Dans la Guinee forestiere, consideree comme la ''plus riche'' avant les
attaques rebelles de 2000 qui ont ravage de grandes villes commerciales
comme Gueckedou, le taux d'analphabetisme des femmes est de 78 pour
cent, contre 86 pour cent en Moyenne Guinee.
''Les difficultes de ce pays proviennent essentiellement de l'epoque du
president Sekou Toure qui a devalue l'enseignement (en francais) en
imposant des dialectes locaux. Ainsi, en Moyenne Guinee, on etudiait le
Peulh; en Haute Guinee, le Malinke; en Basse Guinee, le Sosso; et en
Guinee forestiere, on avait le choix entre le Kissi et plusieurs autres
dialectes. Ce systeme a rabaisse le niveau general et rendu la situation
plus difficile a redresser'', a affirme a IPS Adamson Camara,
veterinaire.
En 1958, Sekou Toure avait revendique l'independance immediate en
rompant tous les liens avec l'ancienne puissance coloniale, la France
qui, en represailles, avait retire a la Guinee tous ses enseignants et
la
cooperation technique.
Depuis l'avenement d'un nouveau regime, l'Etat guineen a investi, en 19
ans, d'importantes sommes pour ramener le taux d'analphabetisme a un
niveau acceptable. Ainsi, le taux de scolarisation des jeunes filles,
qui etait de 28 pour cent en 1989, a atteint 47 pour cent en 2000, selon
les dernieres statistiques officielles.
Cependant, plusieurs ecoles construites a grands frais attendent
toujours leurs maitres, et plusieurs professeurs de francais sont
soupconnes de ne pas avoir le niveau pour enseigner cette langue.

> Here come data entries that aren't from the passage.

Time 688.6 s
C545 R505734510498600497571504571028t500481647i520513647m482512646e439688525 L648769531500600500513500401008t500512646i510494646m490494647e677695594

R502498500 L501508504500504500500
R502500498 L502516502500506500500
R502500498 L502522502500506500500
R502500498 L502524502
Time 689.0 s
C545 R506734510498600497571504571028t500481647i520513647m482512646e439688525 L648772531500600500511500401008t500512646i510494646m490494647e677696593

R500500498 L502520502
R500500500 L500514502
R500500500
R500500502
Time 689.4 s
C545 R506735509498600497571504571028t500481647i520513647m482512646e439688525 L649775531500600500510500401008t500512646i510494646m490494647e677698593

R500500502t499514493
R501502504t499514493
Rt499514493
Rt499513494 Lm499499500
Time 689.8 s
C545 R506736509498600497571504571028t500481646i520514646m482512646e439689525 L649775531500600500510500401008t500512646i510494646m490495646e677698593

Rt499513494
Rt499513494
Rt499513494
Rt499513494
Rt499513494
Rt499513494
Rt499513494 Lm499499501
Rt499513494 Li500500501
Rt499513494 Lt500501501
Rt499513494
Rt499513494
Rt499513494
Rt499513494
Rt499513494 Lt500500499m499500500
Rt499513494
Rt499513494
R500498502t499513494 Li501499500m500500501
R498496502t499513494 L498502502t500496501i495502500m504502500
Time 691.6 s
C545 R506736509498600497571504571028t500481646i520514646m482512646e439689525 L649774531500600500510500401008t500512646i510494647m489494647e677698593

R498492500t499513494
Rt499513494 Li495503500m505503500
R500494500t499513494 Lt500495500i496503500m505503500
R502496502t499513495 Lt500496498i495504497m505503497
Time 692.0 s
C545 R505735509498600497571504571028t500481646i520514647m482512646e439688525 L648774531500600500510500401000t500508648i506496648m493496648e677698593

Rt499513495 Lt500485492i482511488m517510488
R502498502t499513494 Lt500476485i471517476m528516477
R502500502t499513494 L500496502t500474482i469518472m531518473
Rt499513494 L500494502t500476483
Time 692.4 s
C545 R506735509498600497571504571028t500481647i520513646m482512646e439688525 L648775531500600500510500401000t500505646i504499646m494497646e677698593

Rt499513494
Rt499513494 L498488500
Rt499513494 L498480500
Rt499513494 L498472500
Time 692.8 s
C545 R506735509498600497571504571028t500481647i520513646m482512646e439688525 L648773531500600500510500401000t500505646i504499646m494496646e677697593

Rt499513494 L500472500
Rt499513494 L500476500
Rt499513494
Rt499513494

Recemment, la Direction nationale de l'education a organise un atelier
de remise a niveau a leur intention.
L'analphabetisme chez les femmes est, selon la ministre de la Promotion
feminine, a la base de la persistance de certaines coutumes nefastes
comme l'excision. Aribot a declare egalement que ''l'exploitation des
femmes et la prostitution sont souvent dues a l'ignorance''.
''Malheureusement, les traditions ont la vie dure. Certaines personnes
continuent d'exciser leurs filles. Par le biais d'une longue
sensibilisation, nous continuons de lutter contre cette pratique
ancestrale qui est d'ailleurs anterieure a l'islam'', explique-t-elle,
ajoutant que ''nous n'abandonnerons pas le combat''.